Simple?
June 3, 2010Almost every glass teacher I’ve had says, “Make 100 spacers.”
In the class, they try to get to you to make 20 or 40, tell you that the best way to get better at home is to make spacers until you can make them with your eyes closed. The basic shape and application of a spacer bead is the foundation of all other beads, they say.
I actually agree with them. And I believe this approach to learning will work. But I haven’t ever done it.
In the classes, they say, “Make them quick. Get the glass on and move to the next one. Not going in the kiln. Doesn’t matter if they’re good.” The idea, I know, is to burn it into muscle memory: the size of the gather, the touchdown of the glass, the roll of the mandrel and the swipe of the taper at the end. And then, heating the glass, getting it balanced, and cooling the bead without losing the shape.
It’s not simple.
For a while, since I got back from Austin I think, I’ve been trying to torch an hour day, rather than wait until I have enough time for 3-hour-kiln-running session. I start with a mandrel of two or three black spacers, and then I move onto the one or two other beads I am going to make that day.
I use the black spacers in necklaces I make, and I have gotten much better at them. If I make three on a mandrel, usually the first one cracks. I can’t quite manage the heat/cooling thing.
But last weekend, something new happened with my simple spacers. At the end of my rare 6-hour session at the torch, I was tired, and decided to make some colored spacers instead of my usual black ones. I was using pretty thick mandrels – 1/4 inch I think. And suddenly, I made a spacer that was lovely. Bigger than the black ones that I usually make. Something about the size of the mandrel, the thickness of the spacer, and the weight of the bead was in perfect proportion.

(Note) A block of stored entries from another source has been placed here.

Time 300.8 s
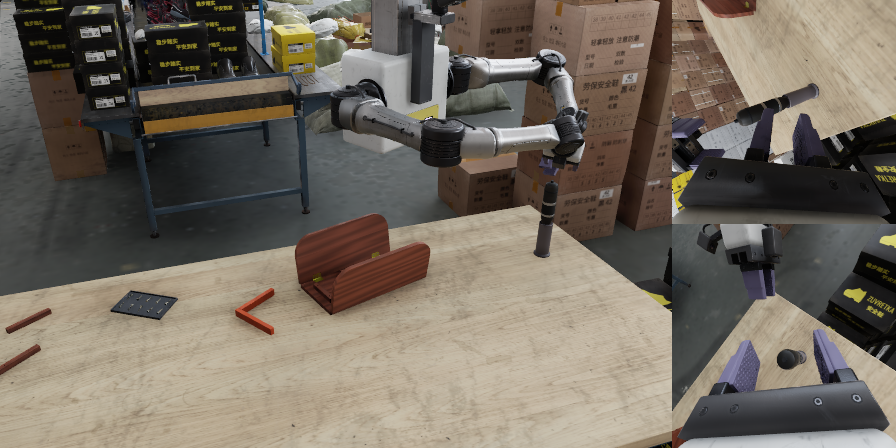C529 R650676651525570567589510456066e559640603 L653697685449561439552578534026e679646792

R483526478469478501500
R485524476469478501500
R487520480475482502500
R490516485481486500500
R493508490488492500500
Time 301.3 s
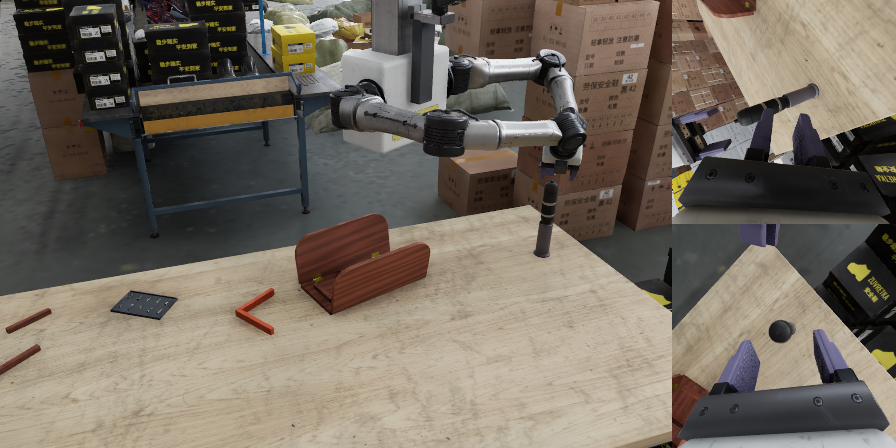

Like a cheerio. And, later, when I got them off the mandrel, I was delighted to see that they were all the same size. Actually, I measured. They were within 1 mm of the same size. That counts.
The next day, I sat down for about 45 minutes to make just cheerios. And look:
You can’t imagine how satisfying it felt to produce this little handful of blue perfection. It looks like nothing, like so simple, but being able to do this is a huge leap in my skills. Eventually, the fact that I can do this will be buried deep in my glass beads, but it’s like the alphabet. After you can read books, you forget that at one time you didn’t even know the letters. But it you hadn’t learned the letters, you wouldn’t be reading those books.
I’m gonna go make some more! And, I’ll bet I get to 100 pretty soon!